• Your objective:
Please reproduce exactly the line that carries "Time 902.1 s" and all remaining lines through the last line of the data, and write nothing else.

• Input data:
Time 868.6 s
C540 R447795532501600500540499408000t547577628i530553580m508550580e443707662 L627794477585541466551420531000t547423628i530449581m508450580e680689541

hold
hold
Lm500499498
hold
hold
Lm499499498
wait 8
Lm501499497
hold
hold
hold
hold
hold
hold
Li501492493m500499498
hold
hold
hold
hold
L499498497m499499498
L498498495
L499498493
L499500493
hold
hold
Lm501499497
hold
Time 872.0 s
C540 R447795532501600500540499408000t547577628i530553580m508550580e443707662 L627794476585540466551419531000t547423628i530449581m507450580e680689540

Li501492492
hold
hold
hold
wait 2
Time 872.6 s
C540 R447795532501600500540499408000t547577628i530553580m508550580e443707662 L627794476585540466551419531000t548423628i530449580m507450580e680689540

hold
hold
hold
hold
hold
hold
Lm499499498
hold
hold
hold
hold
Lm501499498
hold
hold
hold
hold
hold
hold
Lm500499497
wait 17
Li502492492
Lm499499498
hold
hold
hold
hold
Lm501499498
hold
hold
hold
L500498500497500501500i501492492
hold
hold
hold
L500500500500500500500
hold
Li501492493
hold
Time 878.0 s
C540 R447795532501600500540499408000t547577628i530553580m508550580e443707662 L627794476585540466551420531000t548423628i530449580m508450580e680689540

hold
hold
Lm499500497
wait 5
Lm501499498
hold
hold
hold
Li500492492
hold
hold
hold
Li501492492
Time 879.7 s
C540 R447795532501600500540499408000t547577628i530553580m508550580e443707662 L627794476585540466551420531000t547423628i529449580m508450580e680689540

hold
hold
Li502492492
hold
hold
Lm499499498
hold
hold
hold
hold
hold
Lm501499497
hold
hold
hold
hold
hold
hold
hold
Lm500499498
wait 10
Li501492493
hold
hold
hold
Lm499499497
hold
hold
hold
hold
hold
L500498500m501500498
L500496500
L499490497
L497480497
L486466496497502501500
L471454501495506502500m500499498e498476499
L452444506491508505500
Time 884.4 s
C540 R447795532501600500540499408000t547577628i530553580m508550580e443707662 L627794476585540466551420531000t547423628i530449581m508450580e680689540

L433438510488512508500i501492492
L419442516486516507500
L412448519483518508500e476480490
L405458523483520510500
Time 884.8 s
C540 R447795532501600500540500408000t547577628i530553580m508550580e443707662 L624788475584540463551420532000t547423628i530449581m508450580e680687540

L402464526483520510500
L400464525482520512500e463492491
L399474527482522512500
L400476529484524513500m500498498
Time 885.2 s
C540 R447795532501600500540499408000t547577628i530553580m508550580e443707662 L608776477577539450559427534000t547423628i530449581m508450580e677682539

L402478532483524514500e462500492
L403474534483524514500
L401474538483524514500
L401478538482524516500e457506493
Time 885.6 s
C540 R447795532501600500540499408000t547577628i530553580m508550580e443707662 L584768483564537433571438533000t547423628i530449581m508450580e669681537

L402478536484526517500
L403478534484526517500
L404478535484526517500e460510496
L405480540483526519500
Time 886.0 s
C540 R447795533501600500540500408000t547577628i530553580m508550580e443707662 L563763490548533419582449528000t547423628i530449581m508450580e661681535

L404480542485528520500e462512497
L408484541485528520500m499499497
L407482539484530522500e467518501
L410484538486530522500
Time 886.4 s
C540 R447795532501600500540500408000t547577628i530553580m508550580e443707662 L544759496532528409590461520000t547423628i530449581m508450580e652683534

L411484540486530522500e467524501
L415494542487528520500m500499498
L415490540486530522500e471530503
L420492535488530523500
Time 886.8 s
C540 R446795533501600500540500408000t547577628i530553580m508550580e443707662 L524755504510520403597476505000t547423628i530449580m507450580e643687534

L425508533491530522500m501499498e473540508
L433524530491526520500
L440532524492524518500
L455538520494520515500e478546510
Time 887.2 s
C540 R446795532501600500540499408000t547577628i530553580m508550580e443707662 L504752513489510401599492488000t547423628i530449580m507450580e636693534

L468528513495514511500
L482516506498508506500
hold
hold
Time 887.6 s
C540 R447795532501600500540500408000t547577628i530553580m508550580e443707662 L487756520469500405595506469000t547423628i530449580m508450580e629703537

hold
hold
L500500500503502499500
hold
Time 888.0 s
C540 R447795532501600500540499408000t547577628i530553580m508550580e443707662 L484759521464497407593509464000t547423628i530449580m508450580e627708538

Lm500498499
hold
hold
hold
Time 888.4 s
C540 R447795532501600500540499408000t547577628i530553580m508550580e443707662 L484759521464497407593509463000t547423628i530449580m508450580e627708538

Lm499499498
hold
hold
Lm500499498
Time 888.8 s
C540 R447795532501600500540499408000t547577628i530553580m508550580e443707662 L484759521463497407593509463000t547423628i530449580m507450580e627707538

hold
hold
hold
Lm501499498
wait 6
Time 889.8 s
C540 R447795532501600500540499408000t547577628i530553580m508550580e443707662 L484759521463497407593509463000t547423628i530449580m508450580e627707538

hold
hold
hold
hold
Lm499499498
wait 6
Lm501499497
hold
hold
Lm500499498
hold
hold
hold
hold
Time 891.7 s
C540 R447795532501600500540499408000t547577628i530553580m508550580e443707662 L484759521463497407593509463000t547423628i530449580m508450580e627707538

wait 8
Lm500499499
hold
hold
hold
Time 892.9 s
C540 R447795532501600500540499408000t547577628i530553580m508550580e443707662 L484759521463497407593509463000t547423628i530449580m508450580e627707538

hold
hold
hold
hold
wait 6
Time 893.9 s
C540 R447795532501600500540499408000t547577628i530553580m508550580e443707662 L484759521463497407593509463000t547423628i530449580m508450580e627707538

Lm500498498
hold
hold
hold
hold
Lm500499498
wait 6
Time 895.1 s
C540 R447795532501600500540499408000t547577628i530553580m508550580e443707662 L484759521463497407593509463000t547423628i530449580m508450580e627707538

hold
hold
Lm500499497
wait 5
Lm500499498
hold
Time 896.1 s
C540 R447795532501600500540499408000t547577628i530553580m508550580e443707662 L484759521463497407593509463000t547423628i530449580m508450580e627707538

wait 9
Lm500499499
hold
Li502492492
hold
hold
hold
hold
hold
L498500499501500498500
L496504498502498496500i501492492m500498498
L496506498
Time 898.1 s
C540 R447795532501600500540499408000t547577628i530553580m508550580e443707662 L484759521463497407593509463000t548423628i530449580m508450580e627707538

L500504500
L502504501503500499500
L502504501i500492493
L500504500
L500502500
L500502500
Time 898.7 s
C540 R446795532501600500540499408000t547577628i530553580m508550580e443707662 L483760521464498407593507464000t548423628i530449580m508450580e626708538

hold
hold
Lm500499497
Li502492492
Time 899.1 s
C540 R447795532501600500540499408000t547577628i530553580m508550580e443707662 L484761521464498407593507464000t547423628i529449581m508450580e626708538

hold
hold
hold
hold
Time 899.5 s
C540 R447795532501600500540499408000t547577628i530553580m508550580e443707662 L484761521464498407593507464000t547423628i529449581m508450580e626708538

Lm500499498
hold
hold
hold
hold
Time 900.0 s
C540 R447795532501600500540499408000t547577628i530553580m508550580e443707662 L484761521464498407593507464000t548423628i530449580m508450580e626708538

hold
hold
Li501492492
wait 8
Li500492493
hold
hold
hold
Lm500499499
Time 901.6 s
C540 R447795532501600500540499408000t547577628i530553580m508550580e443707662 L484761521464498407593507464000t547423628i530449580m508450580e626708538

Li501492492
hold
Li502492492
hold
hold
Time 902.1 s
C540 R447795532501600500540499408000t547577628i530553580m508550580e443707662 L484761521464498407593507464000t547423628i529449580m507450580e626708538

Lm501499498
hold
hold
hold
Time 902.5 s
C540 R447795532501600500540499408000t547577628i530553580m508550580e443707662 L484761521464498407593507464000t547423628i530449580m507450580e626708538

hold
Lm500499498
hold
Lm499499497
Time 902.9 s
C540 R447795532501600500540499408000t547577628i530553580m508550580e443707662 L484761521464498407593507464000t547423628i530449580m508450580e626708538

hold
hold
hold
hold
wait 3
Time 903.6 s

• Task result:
Time 902.1 s
C540 R447795532501600500540499408000t547577628i530553580m508550580e443707662 L484761521464498407593507464000t547423628i529449580m507450580e626708538

Lm501499498
hold
hold
hold
Time 902.5 s
C540 R447795532501600500540499408000t547577628i530553580m508550580e443707662 L484761521464498407593507464000t547423628i530449580m507450580e626708538

hold
Lm500499498
hold
Lm499499497
Time 902.9 s
C540 R447795532501600500540499408000t547577628i530553580m508550580e443707662 L484761521464498407593507464000t547423628i530449580m508450580e626708538

hold
hold
hold
hold
wait 3
Time 903.6 s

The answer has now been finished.